From out of nowhere, he produced a bronze keg tap. "Where's Mjolnir when you really need it?" he dropped out of the song long enough to say, summoning an ordinary mallet. "Who wants to do the honors?"

Date: 2006-06-04 08:31 am (UTC)
From: [identity profile] entropyoptimism.livejournal.com
Destruction grinned at the bald deity. "That's what my little sister said, too." He paused thoughtfully. "She is rather well represented in this room, too." He glanced quizzically down at Barnabas, who gave the doggy equivalent of a shrug and said "You know how she was when you showed up. I don't think she'll be coherent again for another year or two."

"Hm." Destruction turned back to Loki. "Wolves are actually quite peaceful creatures."

Date: 2006-06-04 08:39 am (UTC)
From: [identity profile] leucemic-god.livejournal.com
"Sister?" Loki asked. "Who's she then?"

He was feeling too dizzy to deal with this many people and now there was music playing. Or was that just in his head? "Shouldn't have drunk the mead." he mumbled softly to himself.

The stranger was still talking, though. Something about wolves being peaceful creatures. "Geri." Loki commented. "Not Fenrir. Nor Freki. They're not peaceful. They're fun."

Date: 2006-06-04 08:41 am (UTC)
From: [identity profile] entropyoptimism.livejournal.com
Destruction shrugged. "They keep company with gods. They're more like dogs than most wolves."

Barnabas trotted over to Loki and sniffed his hand. "You," he pronounced, "Are drunk."

Date: 2006-06-04 08:47 am (UTC)
From: [identity profile] leucemic-god.livejournal.com
Loki scratched Barnabas' ear. - A little clumsily, because he was currently seeing two Barnabasses and besides wasn't quite sure where his hand was.

"Yeah. Shouldn't be drinking. He said not to mix with alcohol. Wise doggie."

The music was getting louder and his head was hurting again. "Party was a bad idea."

Date: 2006-06-04 08:52 am (UTC)
From: [identity profile] entropyoptimism.livejournal.com
Barnabas rubbed his head against Loki's shaking hand. "You're right," he said to Destruction, "He does remind me of Delirium. She went through a bald phase last year. Well, a few hundred bald phases, really, for about an hour each."

At this point some familiar music began to drift into the hall. Destruction frowned. "That sounds like..." a smile slowly bloomed on his lips. "Well I'll be."

Date: 2006-06-04 08:58 am (UTC)
From: [identity profile] leucemic-god.livejournal.com
"Don't know any Delirium." Loki slurred. "But you're cute, doggie."

He put one arm omn the table and laid his head onto it. Thee, that should prevent him from falling off his chair, if the room continued to spin, and still leave him a hand free to pet the doggie. He gave some attention to the other ear.

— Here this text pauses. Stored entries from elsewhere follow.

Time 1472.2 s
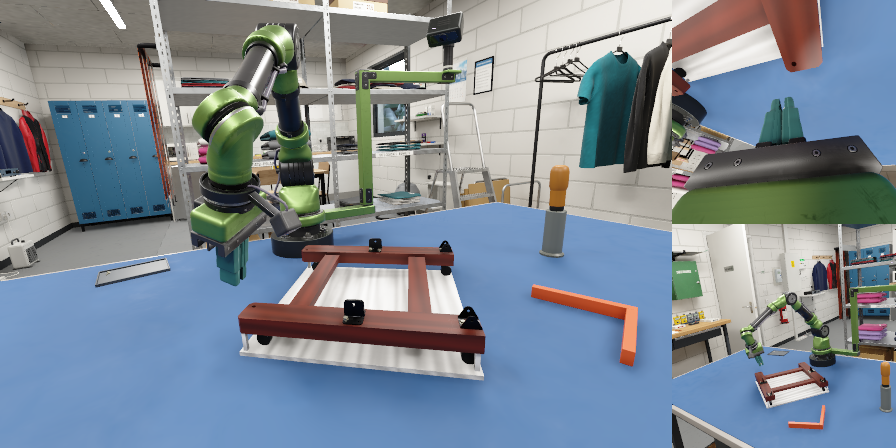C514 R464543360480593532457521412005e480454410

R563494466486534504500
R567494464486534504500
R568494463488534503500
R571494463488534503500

"Nice and soft. Like Freki."

Date: 2006-06-04 02:41 pm (UTC)
From: [identity profile] bipolar-uriel.livejournal.com
Uriel frowned slightly as she glanced at loki. Now, that proved it. Something was definitely wrong with the trickster. Earlier she had heard him mumbling something about "mixing with alcohol" and that the party had been a bad idea. And now, he looked just about ready to collapse, having rested his head on his arm for a while already.

Glancing around, she noticed that everybody else was mostly distracted by Destruction and Never's music -- if it could be called that. With a slight shake of her head, she pushed her plate aside*. Loki was, as far as she could tell, in need of help.

Hoping to be unnoticed by everyone, she quietly rose from her seat and walked to Loki's side. Crouching down next to him, she asked with a whisper, "Are you all right?"

---
She'd already managed to get over her worst hunger, and too much greasy food -- like about everything that was served in the party -- was, in her experience, a very easy way to make herself nauseous. The morning sickness was bad enough even without her trying her luck with such a meal.